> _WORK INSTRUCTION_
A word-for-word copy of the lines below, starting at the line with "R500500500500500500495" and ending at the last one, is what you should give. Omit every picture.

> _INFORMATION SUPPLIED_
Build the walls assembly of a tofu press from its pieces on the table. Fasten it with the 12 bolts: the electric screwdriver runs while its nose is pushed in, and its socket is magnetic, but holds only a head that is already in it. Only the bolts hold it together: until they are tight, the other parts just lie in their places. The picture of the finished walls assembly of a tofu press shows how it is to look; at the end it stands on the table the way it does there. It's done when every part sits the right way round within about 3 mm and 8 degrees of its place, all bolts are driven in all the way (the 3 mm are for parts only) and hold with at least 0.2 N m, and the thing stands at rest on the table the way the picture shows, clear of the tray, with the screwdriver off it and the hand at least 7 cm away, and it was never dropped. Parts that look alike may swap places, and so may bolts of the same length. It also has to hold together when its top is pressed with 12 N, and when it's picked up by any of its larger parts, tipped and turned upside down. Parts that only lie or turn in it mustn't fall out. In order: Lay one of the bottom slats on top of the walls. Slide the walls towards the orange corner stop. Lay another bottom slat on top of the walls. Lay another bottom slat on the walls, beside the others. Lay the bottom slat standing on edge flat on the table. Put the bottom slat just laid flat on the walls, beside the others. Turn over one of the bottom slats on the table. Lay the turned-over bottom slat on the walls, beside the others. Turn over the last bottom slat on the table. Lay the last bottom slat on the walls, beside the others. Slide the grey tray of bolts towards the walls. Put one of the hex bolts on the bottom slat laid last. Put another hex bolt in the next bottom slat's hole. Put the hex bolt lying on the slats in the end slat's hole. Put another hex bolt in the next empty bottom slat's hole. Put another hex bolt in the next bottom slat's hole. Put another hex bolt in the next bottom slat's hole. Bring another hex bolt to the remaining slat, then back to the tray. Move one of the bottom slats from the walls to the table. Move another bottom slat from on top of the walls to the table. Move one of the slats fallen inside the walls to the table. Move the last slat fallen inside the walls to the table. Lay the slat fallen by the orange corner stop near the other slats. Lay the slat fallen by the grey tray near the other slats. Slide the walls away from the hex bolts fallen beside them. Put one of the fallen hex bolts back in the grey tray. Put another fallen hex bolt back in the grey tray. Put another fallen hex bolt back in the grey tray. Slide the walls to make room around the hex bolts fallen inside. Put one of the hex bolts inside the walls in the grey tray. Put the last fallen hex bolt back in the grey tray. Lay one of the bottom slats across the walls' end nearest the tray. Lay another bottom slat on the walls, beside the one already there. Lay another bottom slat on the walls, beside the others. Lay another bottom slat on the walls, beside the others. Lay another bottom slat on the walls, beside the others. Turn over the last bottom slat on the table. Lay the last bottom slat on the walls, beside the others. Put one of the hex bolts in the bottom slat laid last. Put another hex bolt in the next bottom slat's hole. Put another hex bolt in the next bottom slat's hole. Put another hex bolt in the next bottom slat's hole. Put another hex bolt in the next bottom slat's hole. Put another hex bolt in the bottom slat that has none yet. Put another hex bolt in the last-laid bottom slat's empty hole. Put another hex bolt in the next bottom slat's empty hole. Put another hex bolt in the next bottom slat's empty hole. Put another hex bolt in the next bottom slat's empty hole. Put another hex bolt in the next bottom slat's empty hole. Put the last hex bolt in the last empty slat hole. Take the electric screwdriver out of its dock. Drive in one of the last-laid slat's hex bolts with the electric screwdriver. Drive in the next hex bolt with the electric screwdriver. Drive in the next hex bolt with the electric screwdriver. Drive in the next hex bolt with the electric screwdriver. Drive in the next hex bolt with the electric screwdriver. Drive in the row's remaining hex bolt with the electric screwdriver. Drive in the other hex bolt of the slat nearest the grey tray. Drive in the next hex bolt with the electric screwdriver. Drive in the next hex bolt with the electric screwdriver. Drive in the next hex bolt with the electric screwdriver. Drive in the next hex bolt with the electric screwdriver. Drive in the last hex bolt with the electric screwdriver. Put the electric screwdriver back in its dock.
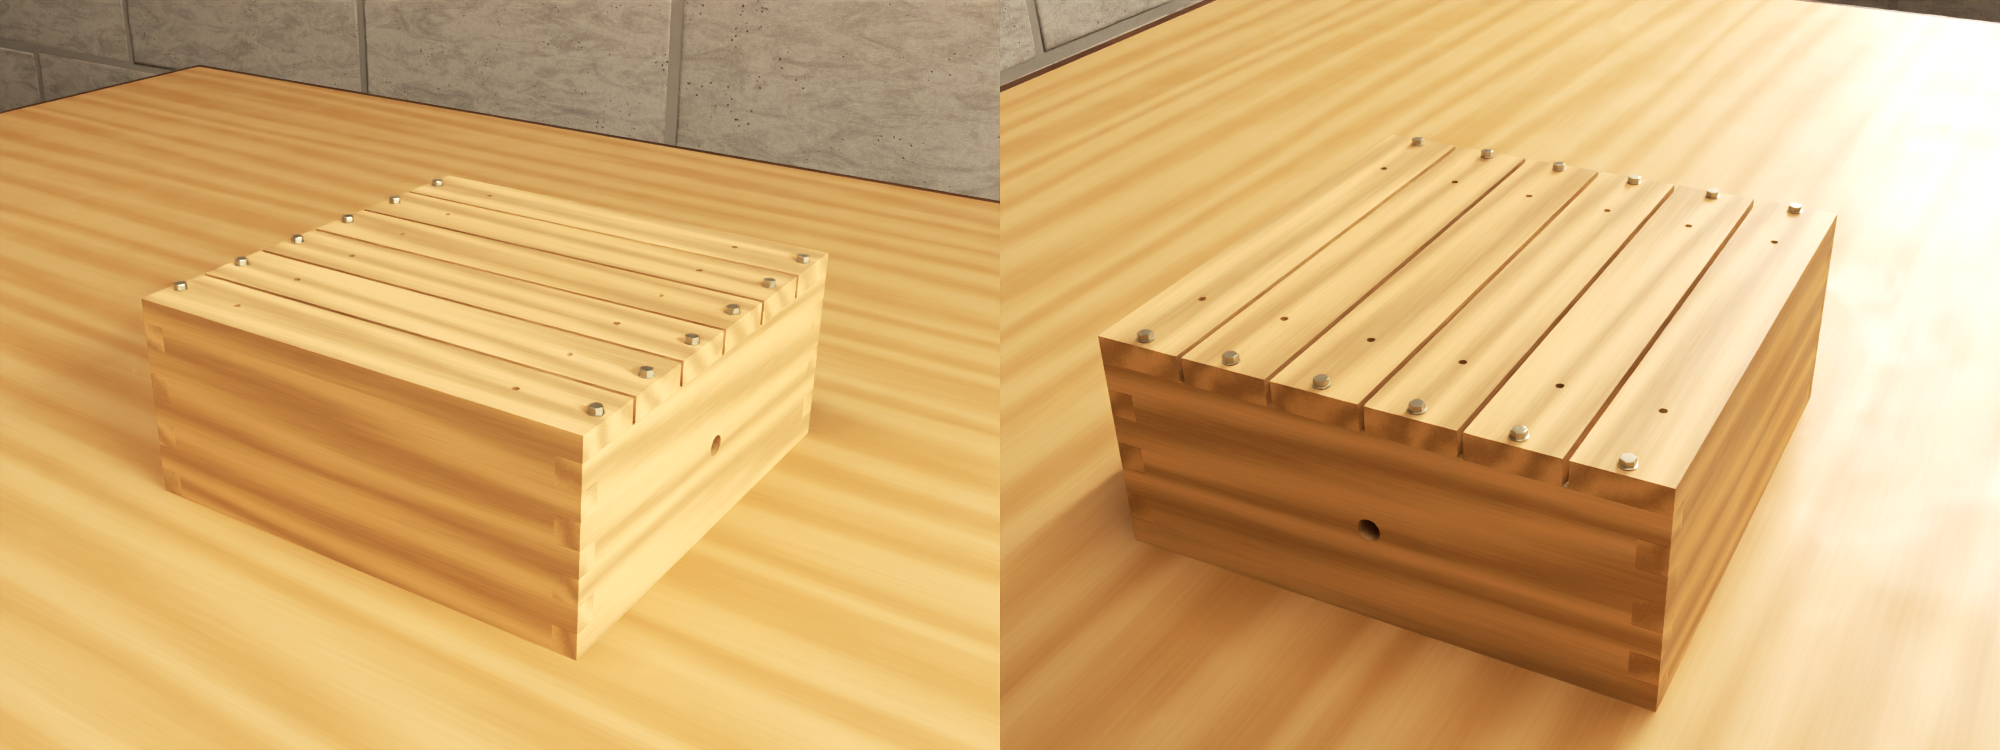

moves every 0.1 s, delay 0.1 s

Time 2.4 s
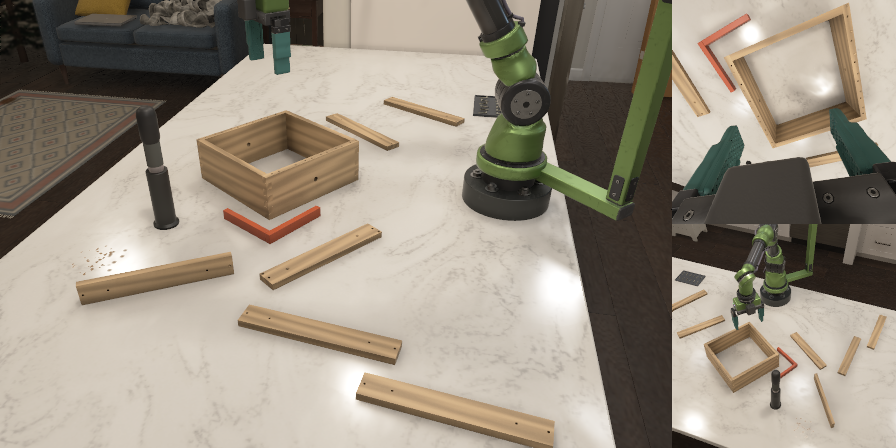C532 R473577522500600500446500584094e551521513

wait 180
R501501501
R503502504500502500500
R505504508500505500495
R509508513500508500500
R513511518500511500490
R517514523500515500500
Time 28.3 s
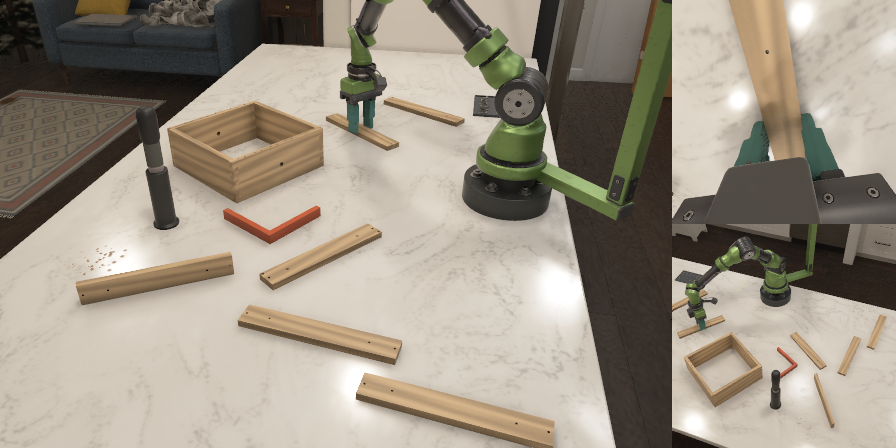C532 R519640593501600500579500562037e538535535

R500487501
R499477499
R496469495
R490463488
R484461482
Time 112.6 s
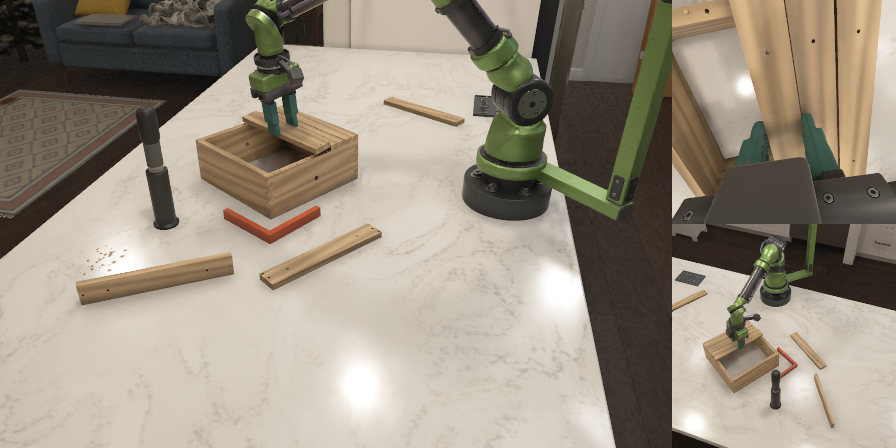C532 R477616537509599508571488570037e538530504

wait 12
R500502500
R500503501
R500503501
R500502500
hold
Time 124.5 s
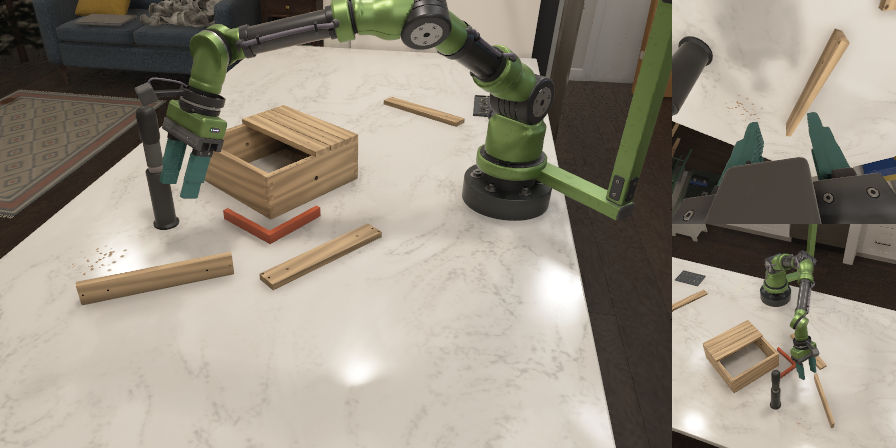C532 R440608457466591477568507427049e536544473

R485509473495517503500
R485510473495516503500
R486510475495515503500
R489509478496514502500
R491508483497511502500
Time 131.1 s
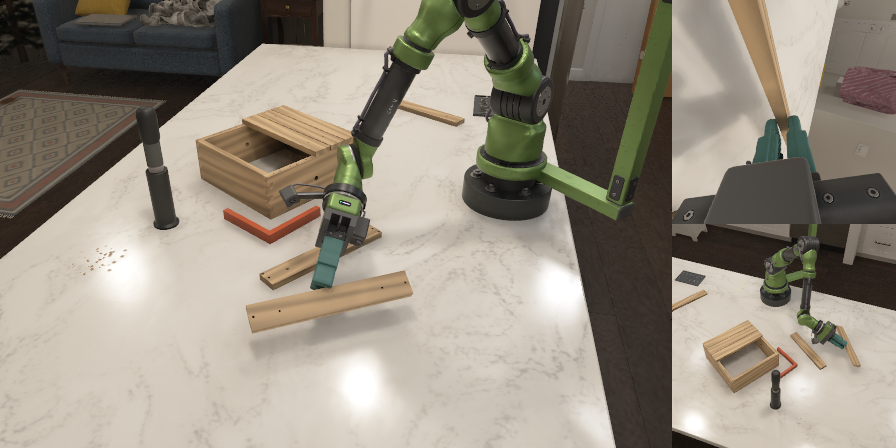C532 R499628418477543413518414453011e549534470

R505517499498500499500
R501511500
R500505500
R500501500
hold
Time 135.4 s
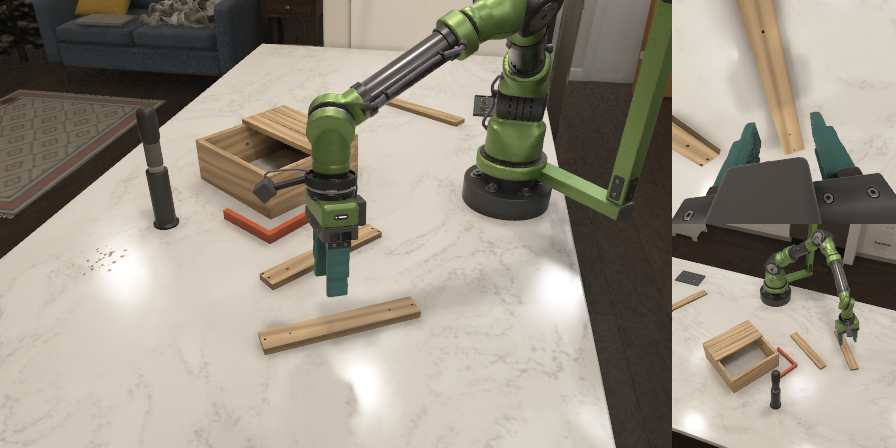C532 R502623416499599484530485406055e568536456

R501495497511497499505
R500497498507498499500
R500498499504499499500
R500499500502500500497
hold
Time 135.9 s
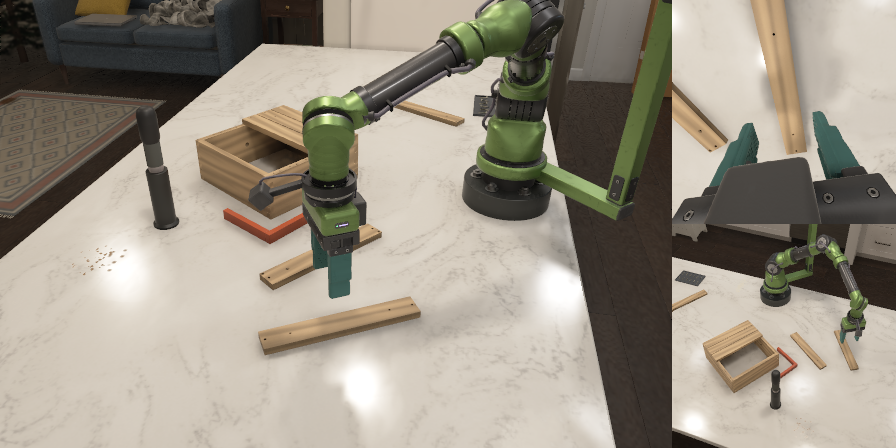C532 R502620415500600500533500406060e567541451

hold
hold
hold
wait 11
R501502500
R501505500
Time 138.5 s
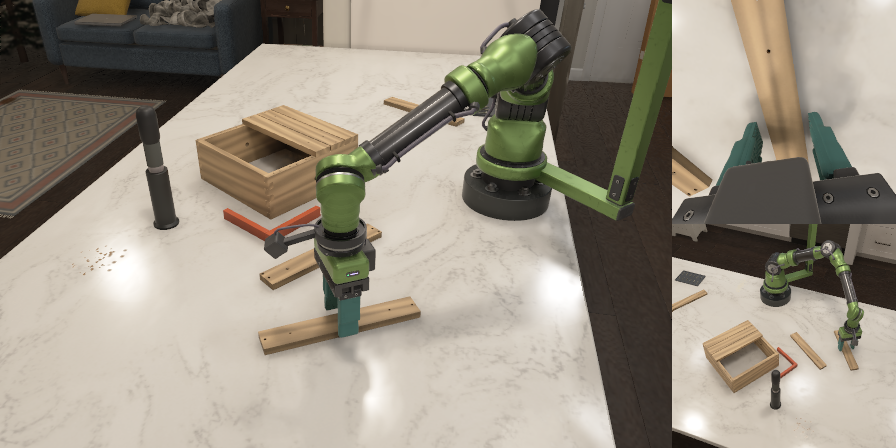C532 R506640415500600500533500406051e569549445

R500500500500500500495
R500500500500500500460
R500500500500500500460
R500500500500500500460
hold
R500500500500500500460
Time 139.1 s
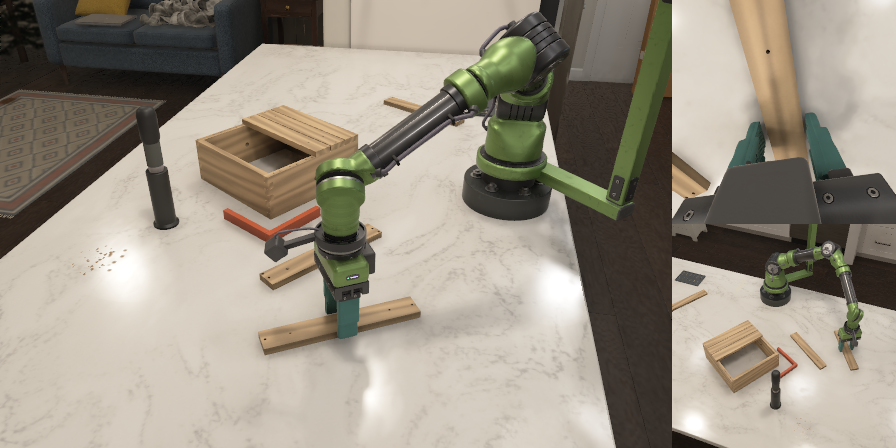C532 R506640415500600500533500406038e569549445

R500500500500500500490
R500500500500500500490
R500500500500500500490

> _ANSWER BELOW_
R500500500500500500495
R500500500500500500460
R500500500500500500460
R500500500500500500460
hold
R500500500500500500460
Time 139.1 s
C532 R506640415500600500533500406038e569549445

R500500500500500500490
R500500500500500500490
R500500500500500500490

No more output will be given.